Uncertainty Management Flashcards
1
Q
UM Flow Chart
A
- UNCERTAINTY = Methodological/Statistical
- METHODOLOGICAL = Internal/External (RM)
- STATISTICAL = Descriptive/Inferential (STAT)
2
Q
UM in Research
A
- Psych research confronts the unknown/uncertain
- METHODOLOGICAL = how does theory basis/design/data collection reduce uncertainty?
- STATISTICAL = how do stat method analysis reduce uncertainty?
3
Q
Methodological Uncertainty
A
- Related to confidence that design/procedures allow for question to be answered; generally, we try to reduce this considering these sources:
- INTERNAL = what else might explain findings?
- EXTERNAL = to what extent are they true beyond this study?
4
Q
Internal Uncertainty
A
- Not all challenges can usually be resolved in 1 study; surveys/quasi-experiments leave residual IU about causal relationship between correlated variables
- Appropriate experiments address this.
5
Q
External Uncertainty
A
- Relates to researchers ability to generalise findings to non-experimental contexts.
- Most researchers tackle the same theory w/multiple methodology strategies, hence why papers report multiple studies.
6
Q
Reducing MU
A
- Choosing appropriate method
- Eliminating confounds/alternatives
- Controlling extraneous variables (“noise”)
- Controlling internal validity threat
- Representative samples
7
Q
MU VS M-Validity
A
- Validity is a study quality and doesn’t change; MU refers to consumers so can change w/time/understanding.
- Psych debates affect MU retrospectively, not the validity of the time.
- MU can be reduced w/appropriate research practice, though hard to quantify so no agreed method.
8
Q
Statistical Uncertainty
A
- Opposite of MU; design/data don’t minimise it; there are methods to do so but are difficult; stats measures it.
- DESCRIPTIVE (not all pps give same response) or INFERENTIAL (not confident that only the IV affects DV)
9
Q
Descriptive Uncertanity
A
- When psychologists look at phenomenon, they make multiple observations which make multiple data batches.
- 20 pps will react differently to separation from a loved one; even studying 1 pp gives different reactions under various conditions; a sole description always has to be in doubt, expressed in stats via dispersion of central tendency; DU increases w/SD and variation.
10
Q
DU Sources
A
- Inter-individual differences (variation between pps)
- Intra-individual differences (variation within pps (over time))
- Measurement error (variation due to inconsistent measurement
11
Q
Inferential Uncertainty
A
- Research doesn’t just want to comment on the pps; it wants inferences on pops based on sample data (inferential stats).

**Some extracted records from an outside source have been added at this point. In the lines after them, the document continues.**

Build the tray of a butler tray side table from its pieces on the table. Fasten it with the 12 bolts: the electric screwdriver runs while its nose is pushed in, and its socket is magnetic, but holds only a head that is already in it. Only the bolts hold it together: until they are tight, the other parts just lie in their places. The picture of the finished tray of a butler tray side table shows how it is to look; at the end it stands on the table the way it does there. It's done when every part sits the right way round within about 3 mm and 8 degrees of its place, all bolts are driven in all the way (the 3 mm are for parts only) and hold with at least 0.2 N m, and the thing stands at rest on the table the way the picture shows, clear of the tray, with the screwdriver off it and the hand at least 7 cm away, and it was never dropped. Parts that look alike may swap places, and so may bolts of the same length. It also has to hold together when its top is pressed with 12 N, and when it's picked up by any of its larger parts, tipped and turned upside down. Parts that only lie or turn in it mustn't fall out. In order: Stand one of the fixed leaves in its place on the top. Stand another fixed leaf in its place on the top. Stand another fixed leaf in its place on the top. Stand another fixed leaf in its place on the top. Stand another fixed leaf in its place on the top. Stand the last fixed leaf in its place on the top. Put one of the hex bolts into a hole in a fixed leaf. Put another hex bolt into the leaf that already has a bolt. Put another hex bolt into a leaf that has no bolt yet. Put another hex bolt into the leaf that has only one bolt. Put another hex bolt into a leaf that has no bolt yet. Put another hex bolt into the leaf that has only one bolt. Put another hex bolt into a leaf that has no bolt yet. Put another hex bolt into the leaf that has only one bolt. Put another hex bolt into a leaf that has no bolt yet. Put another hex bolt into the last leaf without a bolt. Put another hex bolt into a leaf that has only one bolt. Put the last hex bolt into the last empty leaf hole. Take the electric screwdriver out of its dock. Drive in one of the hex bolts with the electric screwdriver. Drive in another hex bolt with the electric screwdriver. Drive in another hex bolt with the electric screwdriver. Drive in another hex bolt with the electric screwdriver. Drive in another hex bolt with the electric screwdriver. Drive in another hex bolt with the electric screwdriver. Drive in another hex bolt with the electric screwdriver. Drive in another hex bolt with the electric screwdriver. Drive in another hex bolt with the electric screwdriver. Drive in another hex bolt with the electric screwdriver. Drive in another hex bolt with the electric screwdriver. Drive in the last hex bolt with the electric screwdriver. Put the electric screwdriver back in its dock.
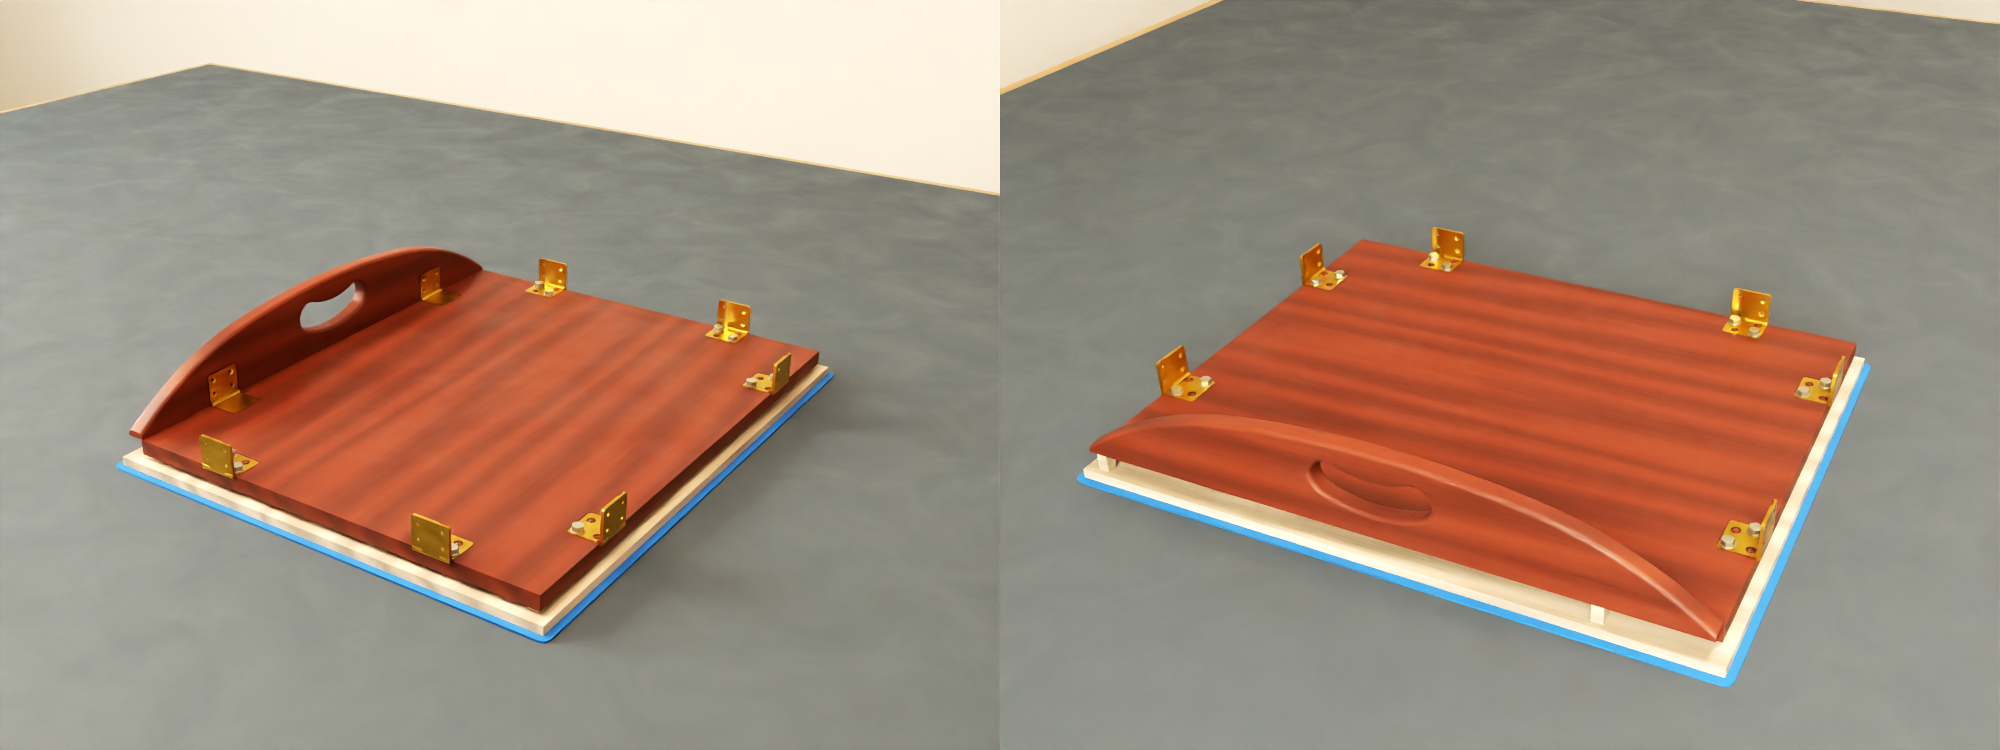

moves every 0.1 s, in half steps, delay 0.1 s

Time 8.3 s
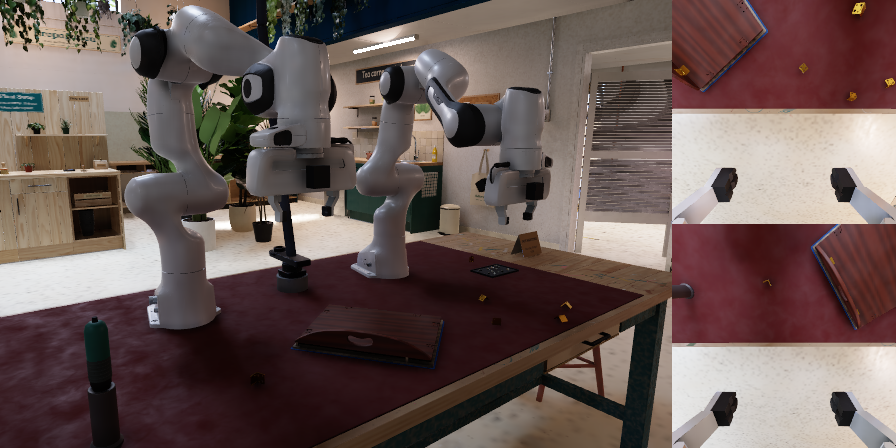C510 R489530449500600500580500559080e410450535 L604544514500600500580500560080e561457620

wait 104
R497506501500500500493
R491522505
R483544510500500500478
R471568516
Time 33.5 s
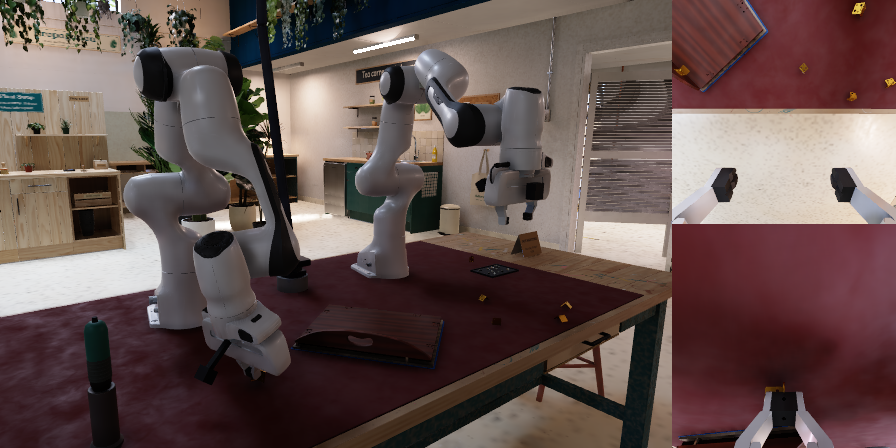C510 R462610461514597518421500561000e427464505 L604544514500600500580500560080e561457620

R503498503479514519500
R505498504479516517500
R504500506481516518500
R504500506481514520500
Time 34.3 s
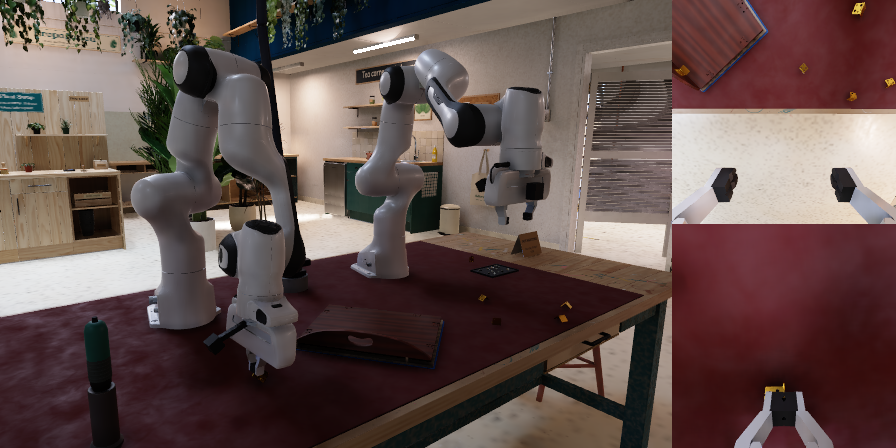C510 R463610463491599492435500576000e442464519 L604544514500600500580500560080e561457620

- Affected by: SIGNAL (sample beh) NOISE (random variance) SAMPLE SIZE; all contribute to p-value; the higher it is, the more uncertainty there is about “genuine” effect not via randomisation
12
Q
Probability Statements (P-Values)
A
- How likely behaviour is due to randomisation.
- If the outcome isn’t due to randomisation (mind the design here), the phenomenon is the only explanation.
- Low prob = less IU and more confidence that the phenomenon is genuine (not a fluke).
13
Q
“Reducing” IU
A
- IU is more measured; if it was eradicated, the phenomenon was likely trivial as it would involve mundane fact (ie. every human has a brain) so a little IU gives the research weight
14
Q
STATSIG VS PSYCHSIG
A
- STATSIG (low IU) ISN’T PSYCHSIG; just because two means are STATSIG doesn’t mean they’re psychologically interesting
- hypothesis system questioned as STATSIG work prioritised, leading to trivial papers published
- “effect size” is common now to show irl importance of work
15
Q
Q1: How should uncertainty be measured?
A
- Practice always involves trade-offs/compromises; being sure about some things increases uncertainty in others.
- Eg. Reducing DU w/homogeneous sample increases EU of broader applicability; this is done via measurement of sensitivity/accuracy; relevance may be reduced since IRL beh is affected by extraneous variables so design is unrealistic; reduces ecological validity.